Foreign Policy Blogs

Guatemala, drugs, and corruption

Last week, the official drug czar of Guatemala as well as the chief of national police were arrested for allegedly leading a police ring that stole cocaine from drug traffickers. Now that is deep-rooted corruption.

Guatemala is caught in a vicious cycle. On one side, the police and security forces have become involved in organized crime and other corrupt activities. On the other, such activities are not stopped because law enforcement itself is involved. Thus corrupt acts occur with impunity, leading to further acts, and the cycle continues. Moreover, in a poor country, many may feel that corruption is their best option.

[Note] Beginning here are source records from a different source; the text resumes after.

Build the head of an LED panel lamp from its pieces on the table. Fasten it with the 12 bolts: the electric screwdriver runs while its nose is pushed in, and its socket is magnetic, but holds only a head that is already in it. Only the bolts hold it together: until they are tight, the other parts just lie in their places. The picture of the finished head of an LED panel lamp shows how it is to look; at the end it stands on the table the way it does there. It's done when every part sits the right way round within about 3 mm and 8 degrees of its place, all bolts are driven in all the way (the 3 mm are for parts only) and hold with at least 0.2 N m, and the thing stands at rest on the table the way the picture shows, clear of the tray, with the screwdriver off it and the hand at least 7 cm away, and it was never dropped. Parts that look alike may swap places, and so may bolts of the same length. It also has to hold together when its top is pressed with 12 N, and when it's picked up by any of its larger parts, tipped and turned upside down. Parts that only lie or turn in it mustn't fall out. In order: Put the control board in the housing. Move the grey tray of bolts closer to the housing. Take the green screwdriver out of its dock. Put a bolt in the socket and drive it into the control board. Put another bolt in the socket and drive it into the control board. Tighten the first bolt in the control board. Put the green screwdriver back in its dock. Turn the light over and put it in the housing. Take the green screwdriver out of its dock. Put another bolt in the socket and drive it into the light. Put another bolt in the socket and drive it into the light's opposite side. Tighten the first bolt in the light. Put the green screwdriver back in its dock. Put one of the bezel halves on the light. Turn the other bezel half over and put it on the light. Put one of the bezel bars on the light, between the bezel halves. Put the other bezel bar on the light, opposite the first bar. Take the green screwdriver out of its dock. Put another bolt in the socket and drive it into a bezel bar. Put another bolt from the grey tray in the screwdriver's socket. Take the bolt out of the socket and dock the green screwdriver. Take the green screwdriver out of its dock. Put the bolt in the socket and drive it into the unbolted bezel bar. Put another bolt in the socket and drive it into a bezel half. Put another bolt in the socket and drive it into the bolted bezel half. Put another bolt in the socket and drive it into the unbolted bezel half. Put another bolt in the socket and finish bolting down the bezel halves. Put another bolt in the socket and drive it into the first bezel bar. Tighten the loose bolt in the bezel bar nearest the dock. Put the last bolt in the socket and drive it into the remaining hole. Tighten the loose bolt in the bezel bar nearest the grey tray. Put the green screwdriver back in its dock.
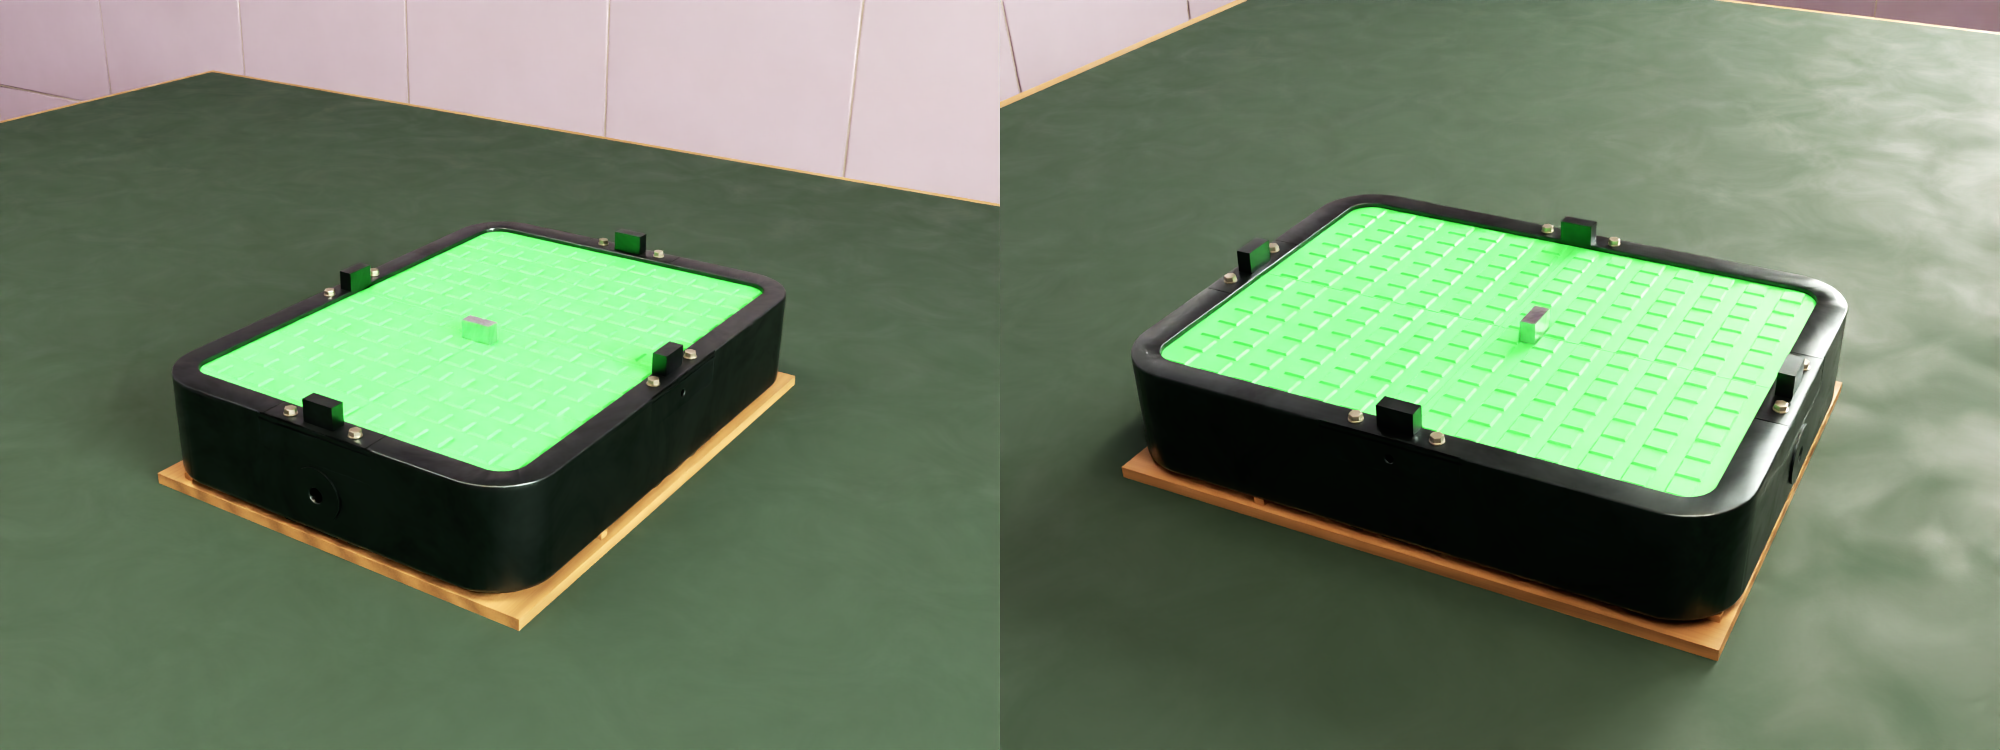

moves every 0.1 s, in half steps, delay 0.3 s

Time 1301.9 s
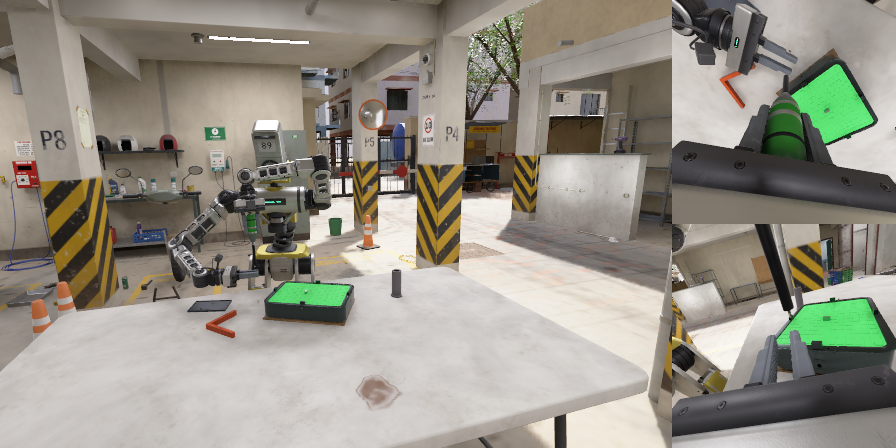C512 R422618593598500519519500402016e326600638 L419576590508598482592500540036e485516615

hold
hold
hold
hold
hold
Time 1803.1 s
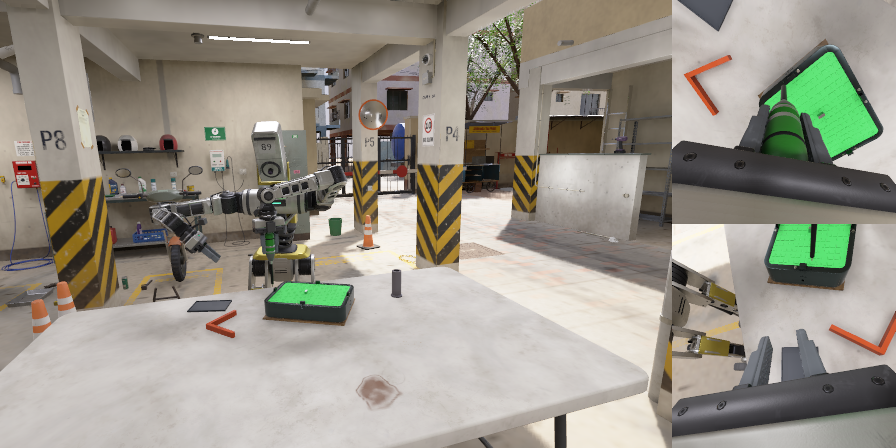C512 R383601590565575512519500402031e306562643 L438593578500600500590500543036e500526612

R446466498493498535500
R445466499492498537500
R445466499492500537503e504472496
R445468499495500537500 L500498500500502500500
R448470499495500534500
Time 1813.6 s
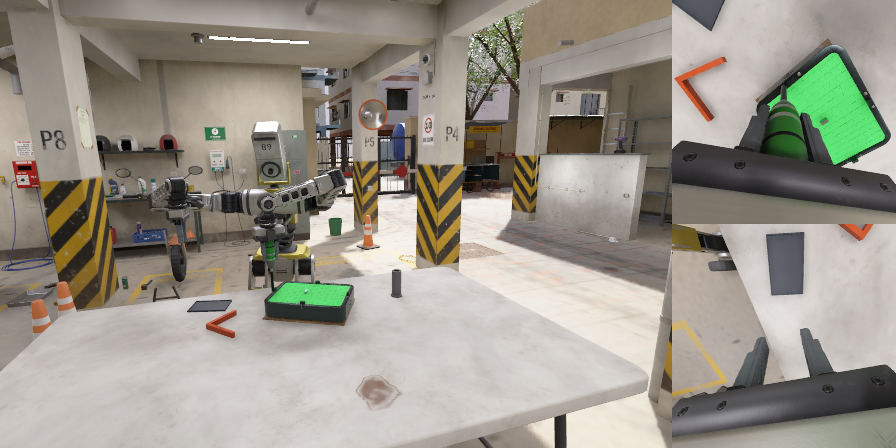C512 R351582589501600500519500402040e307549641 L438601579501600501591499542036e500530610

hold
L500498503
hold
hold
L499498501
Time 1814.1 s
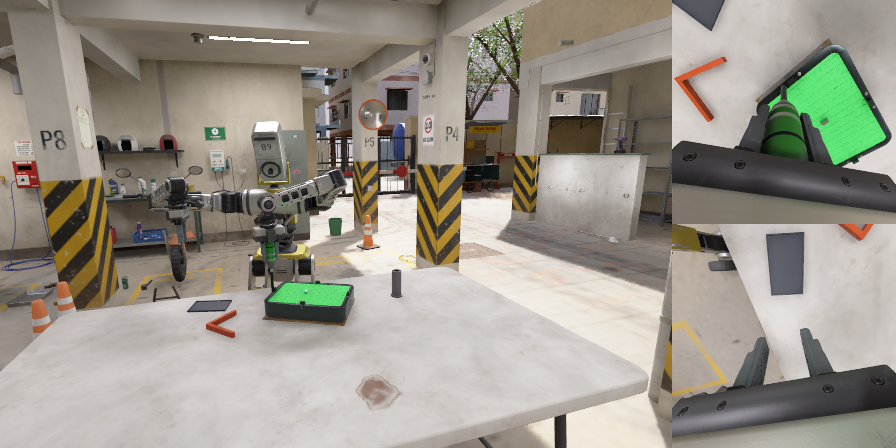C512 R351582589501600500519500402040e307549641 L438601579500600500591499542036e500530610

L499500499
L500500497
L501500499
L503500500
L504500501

And if there is failure of the rule of law near a major consumer market, there are likely to be drugs. Crackdowns in neighboring Mexico have pushed activity south, and Guatemala has become a major transit country between producers like Colombia and users in the United States. One Guatemalan once told me of traffickers paying poor farmers to allow planes to land in their fields. The farmer is given a package, and then hands it off to another plane later on. Such simple work can earn the farmer tens of thousands of dollars or more. Alternative sources of income seem laughable in comparison.

In addition to the officials just arrested, Guatemala has seen a string of high-level arrests, including the drug czar in 2005 caught on tape bribing a U.S. Drug Enforcement Agency official in exchange for protecting U.S.-bound drug shipments. Thus, it appears that Guatemalan officials are using their positions to protect the drug trade in exchange for presumably generous personal benefit.

Feasible solutions are scarce. As one Guatemalan editorial pointed out, purged security forces merely find work in other dishonorable activities: kidnapping, extortion, assault. The author argues that the police are seriously undermined by the penchant in Guatemala to create parallel security bodies who act with impunity in face of the country’s rampant crime. Thus the cycle is fed further: corrupt police lead to more crime which leads to the hiring of private security organizations who commit still greater offenses.

Given the United States’s long-standing interest in reducing the flow of drugs to this country, Secretary of State Clinton has naturally given her attention to Guatemala. She visited last week, admitting that the United States demand is part of the problem and promising help in the form that Central American leaders themselves favor.

As long as drugs remain as profitable as they are, the drug supply chain will always find a place to operate. But Guatemala has become an especially hospitable environment. Cleaning up this struggling country will require simultaneous efforts to change the culture, the practice, and the incentives. Secretary Clinton should be prepared – as should her successors, in what will likely be a long battle. But if a multi-pronged attack is successful, the stability and security it could create for the Guatemalan people will be priceless.